Complete Control

In 2015, Audi's revolutionary quattro permanent all-wheel drive system celebrates its 35th anniversary.

A game changer for international motorsport and ultimately passenger cars the world over, quattro is synonymous with superior grip and handling in any conditions and continues to be the benchmark all-wheel drive system others seek to match.

30 October, 2015


It’s difficult to separate Audi and quattro. The two together just roll off the tongue to such an extent that many people consider quattro an Audi model, rather than an automotive technology available across the entire range of Audi vehicles – a technology that 35 years ago changed the face of motorsport and ultimately changed the way people viewed vehicle handling and raised the stakes and standards forever.

The car that turned world rallying on its ear in the early 1980s, the Audi quattro, was largely the idea of a chassis engineer named Jörg Bensinger. In the late 1970s, Bensinger was snow testing a Volkswagen army off-road vehicle in the middle of a pitiless frozen Finnish winter when he chanced on the magical grip of all-wheel drive. 

Convinced of the value of an all-wheel-drive road car, Bensinger put the idea to Ferdinand Piech, Audi’s director of technical development. The hard-nosed Piech was won over, and a testing program fast tracked.

Everything happened with surprising speed. There were mules and then prototypes, with canny engineers looking for appropriate components currently available to Audi to bring this new system to life.

Moving closer to reality, the evolved mule used an Audi 100’s suspension and transmission, the floorpan and some running-gear components from the Audi 80, a turbocharged five-cylinder engine and the body of the soon-to-be-released Audi 80 coupe.

After some lurid hands-on trials to illustrate the advantages of quattro, the board eagerly went for the proposal.

The machine that emerged – an unapologetically muscled-up Audi Coupe with flared fenders and serious attitude – hit European showrooms in 1980. It offered a 2.1-litre, 10-valve, turbocharged and intercooled in-line five-cylinder with 147kW…well…it was a lot of power back then and eye-opening technology. It did zero to 100km/h in 7.1 seconds (and that was mighty quick in 1980) but the world was more stirred and shaken by its unheard of performance on slippery surfaces.

Unmatched performance

The rally car followed. Until Audi entered the ‘Quattro’, sometimes known as ur-quattro (meaning original quattro) into the World Rally Championship in 1981, all-wheel drive rally cars were non-existent.

With its unmatched power-down acceleration, the quattro changed the face of rallying in one season and evolving iterations won on snow, ice, gravel and tarmac in a few years of utter domination. Audi driver Michelle Mouton was the first female to win a WRC event and very nearly won the world championship.  
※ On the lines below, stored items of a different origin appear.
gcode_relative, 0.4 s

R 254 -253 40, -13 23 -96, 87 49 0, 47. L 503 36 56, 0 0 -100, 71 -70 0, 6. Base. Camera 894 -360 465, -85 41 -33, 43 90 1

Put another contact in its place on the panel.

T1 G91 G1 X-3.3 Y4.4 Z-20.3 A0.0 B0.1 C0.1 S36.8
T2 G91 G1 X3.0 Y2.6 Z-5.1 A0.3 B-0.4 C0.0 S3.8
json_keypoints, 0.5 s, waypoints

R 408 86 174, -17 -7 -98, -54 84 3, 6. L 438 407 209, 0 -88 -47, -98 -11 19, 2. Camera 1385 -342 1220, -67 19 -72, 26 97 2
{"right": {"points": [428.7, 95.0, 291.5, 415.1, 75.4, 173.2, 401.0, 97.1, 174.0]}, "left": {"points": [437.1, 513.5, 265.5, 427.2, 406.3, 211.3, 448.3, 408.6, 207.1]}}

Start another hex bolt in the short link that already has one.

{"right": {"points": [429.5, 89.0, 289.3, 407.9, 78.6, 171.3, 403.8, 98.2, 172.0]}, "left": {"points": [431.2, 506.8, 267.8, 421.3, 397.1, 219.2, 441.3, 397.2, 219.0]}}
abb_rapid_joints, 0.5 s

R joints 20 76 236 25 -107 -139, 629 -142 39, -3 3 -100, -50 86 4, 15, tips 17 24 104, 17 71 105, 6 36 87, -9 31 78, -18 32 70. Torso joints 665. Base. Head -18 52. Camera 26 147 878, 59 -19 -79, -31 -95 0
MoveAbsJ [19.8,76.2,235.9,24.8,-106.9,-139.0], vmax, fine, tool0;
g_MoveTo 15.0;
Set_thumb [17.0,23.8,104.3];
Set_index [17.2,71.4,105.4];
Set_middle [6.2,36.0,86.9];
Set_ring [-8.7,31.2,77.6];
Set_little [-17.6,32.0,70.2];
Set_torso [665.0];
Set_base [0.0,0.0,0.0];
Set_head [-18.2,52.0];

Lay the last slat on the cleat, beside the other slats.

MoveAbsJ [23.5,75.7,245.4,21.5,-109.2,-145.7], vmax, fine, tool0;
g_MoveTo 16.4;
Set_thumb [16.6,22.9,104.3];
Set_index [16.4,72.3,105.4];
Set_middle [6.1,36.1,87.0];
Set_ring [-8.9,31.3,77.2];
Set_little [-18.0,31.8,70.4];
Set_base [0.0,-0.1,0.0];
With more grip available, the rally cars could cope with more power, and so the FIA introduced more open rules which fostered the brutally fast Group B cars between 1982 and 1986. Hannu Mikkola and Stig Blomqvist won world titles for Audi in 1983 and 1984 driving the Audi quattro A1/A2 and the Audi A2/Sport quattro respectively in their championship years.

Group B  cars were the most powerful and sophisticated rally monsters ever seen and heard to that point. They were also the fastest. Scarily fast. Spectators loved them.

Audi pulled out of Group B rallying in 1986 and Ingolstadt’s motorsport department put its energies into the 1988 Audi 200 Trans-Am cars, big, manic all-wheel-drive beasts, and so dominant they were quickly banned by the American controlling body SCCA within a year of their arrival. The locals were already feeling a little inadequate after Walter Röhrl absolutely blitzed the Pike’s Peak hillclimb in 1987, in a curtain call for the ferocious Group B Audi quattro S1 rally car.

With its unmatched power-down acceleration, the quattro changed the face of rallying in one season and evolving iterations won on snow, ice, gravel and tarmac.

The stuff of motorsport legend

Audi then switched to a lighter, more technically advanced IMSA GTO silhouette turbo five-cylinder 90 model – all-wheel drive, of course. It was again very competitive without butchering American egos quite as badly. 

But there was some ill feeling so Audi withdrew strategically, and headed to the DTM where if there was jingoism to deal with, at least it was German jingoism. 

Australia did not miss the Audi all-wheel drive racetrack onslaught either, with Brad Jones winning the national super touring title in 1996 and 1998, driving an A4 quattro.

Audi’s successes in rallying and touring cars clearly showed consumers the benefits in adhesion and composure of having all four wheels sharing the power and torque, especially when managed by increasingly clever Torsen or Haldex systems.

Today, two out of every three Audis bought here are all-wheel drive quattro models, the revolutionary system continuing to evolve to manage ever-increasing power outputs from Audi engines. The name quattro and its reputation for grip and handling though, still very much the gold standard in all-wheel drive world wide.

A technology that 35 years ago changed the face of motorsport and ultimately changed the way people viewed vehicle handling and raised the stakes and standards forever.